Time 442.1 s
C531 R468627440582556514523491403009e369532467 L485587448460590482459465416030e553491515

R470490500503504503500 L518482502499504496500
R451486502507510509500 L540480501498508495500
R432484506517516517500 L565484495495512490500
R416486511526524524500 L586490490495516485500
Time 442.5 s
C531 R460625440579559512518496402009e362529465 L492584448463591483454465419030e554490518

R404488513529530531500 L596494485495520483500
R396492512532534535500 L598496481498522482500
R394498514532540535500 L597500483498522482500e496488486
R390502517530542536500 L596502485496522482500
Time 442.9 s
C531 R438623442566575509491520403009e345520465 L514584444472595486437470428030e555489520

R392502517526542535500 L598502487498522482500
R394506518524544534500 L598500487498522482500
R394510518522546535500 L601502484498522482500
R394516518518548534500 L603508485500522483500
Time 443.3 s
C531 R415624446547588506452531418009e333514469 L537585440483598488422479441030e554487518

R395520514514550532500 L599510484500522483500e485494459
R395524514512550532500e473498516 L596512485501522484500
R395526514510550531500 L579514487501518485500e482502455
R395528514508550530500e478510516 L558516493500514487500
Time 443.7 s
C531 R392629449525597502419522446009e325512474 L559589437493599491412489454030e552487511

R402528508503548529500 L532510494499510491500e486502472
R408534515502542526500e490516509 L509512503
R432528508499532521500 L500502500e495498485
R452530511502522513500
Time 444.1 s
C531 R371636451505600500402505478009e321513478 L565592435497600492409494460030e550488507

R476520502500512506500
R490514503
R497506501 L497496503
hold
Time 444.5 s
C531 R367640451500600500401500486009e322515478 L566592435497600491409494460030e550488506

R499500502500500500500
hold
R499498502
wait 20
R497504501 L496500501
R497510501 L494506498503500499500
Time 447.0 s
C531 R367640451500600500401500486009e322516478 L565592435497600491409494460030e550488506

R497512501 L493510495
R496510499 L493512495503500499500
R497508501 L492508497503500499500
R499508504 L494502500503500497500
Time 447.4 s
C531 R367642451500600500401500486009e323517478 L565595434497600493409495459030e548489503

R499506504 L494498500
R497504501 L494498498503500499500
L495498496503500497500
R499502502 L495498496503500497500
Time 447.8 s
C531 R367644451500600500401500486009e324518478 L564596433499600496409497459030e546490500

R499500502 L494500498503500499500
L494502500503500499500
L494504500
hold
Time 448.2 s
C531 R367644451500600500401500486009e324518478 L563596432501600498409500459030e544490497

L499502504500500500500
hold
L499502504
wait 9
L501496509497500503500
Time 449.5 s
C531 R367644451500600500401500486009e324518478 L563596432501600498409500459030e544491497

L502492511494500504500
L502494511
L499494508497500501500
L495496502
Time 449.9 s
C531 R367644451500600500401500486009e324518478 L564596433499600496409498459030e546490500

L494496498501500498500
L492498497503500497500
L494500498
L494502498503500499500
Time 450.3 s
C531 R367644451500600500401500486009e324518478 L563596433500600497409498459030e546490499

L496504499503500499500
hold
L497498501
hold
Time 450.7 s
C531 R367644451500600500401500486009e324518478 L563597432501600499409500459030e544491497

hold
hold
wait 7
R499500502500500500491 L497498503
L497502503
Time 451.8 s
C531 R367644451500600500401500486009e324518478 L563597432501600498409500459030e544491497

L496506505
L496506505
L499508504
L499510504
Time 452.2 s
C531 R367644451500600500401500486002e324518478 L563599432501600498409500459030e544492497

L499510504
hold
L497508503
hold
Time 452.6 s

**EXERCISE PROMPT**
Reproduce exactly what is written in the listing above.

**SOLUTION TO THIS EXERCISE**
Time 442.1 s
C531 R468627440582556514523491403009e369532467 L485587448460590482459465416030e553491515

R470490500503504503500 L518482502499504496500
R451486502507510509500 L540480501498508495500
R432484506517516517500 L565484495495512490500
R416486511526524524500 L586490490495516485500
Time 442.5 s
C531 R460625440579559512518496402009e362529465 L492584448463591483454465419030e554490518

R404488513529530531500 L596494485495520483500
R396492512532534535500 L598496481498522482500
R394498514532540535500 L597500483498522482500e496488486
R390502517530542536500 L596502485496522482500
Time 442.9 s
C531 R438623442566575509491520403009e345520465 L514584444472595486437470428030e555489520

R392502517526542535500 L598502487498522482500
R394506518524544534500 L598500487498522482500
R394510518522546535500 L601502484498522482500
R394516518518548534500 L603508485500522483500
Time 443.3 s
C531 R415624446547588506452531418009e333514469 L537585440483598488422479441030e554487518

R395520514514550532500 L599510484500522483500e485494459
R395524514512550532500e473498516 L596512485501522484500
R395526514510550531500 L579514487501518485500e482502455
R395528514508550530500e478510516 L558516493500514487500
Time 443.7 s
C531 R392629449525597502419522446009e325512474 L559589437493599491412489454030e552487511

R402528508503548529500 L532510494499510491500e486502472
R408534515502542526500e490516509 L509512503
R432528508499532521500 L500502500e495498485
R452530511502522513500
Time 444.1 s
C531 R371636451505600500402505478009e321513478 L565592435497600492409494460030e550488507

R476520502500512506500
R490514503
R497506501 L497496503
hold
Time 444.5 s
C531 R367640451500600500401500486009e322515478 L566592435497600491409494460030e550488506

R499500502500500500500
hold
R499498502
wait 20
R497504501 L496500501
R497510501 L494506498503500499500
Time 447.0 s
C531 R367640451500600500401500486009e322516478 L565592435497600491409494460030e550488506

R497512501 L493510495
R496510499 L493512495503500499500
R497508501 L492508497503500499500
R499508504 L494502500503500497500
Time 447.4 s
C531 R367642451500600500401500486009e323517478 L565595434497600493409495459030e548489503

R499506504 L494498500
R497504501 L494498498503500499500
L495498496503500497500
R499502502 L495498496503500497500
Time 447.8 s
C531 R367644451500600500401500486009e324518478 L564596433499600496409497459030e546490500

R499500502 L494500498503500499500
L494502500503500499500
L494504500
hold
Time 448.2 s
C531 R367644451500600500401500486009e324518478 L563596432501600498409500459030e544490497

L499502504500500500500
hold
L499502504
wait 9
L501496509497500503500
Time 449.5 s
C531 R367644451500600500401500486009e324518478 L563596432501600498409500459030e544491497

L502492511494500504500
L502494511
L499494508497500501500
L495496502
Time 449.9 s
C531 R367644451500600500401500486009e324518478 L564596433499600496409498459030e546490500

L494496498501500498500
L492498497503500497500
L494500498
L494502498503500499500
Time 450.3 s
C531 R367644451500600500401500486009e324518478 L563596433500600497409498459030e546490499

L496504499503500499500
hold
L497498501
hold
Time 450.7 s
C531 R367644451500600500401500486009e324518478 L563597432501600499409500459030e544491497

hold
hold
wait 7
R499500502500500500491 L497498503
L497502503
Time 451.8 s
C531 R367644451500600500401500486009e324518478 L563597432501600498409500459030e544491497

L496506505
L496506505
L499508504
L499510504
Time 452.2 s
C531 R367644451500600500401500486002e324518478 L563599432501600498409500459030e544492497

L499510504
hold
L497508503
hold
Time 452.6 s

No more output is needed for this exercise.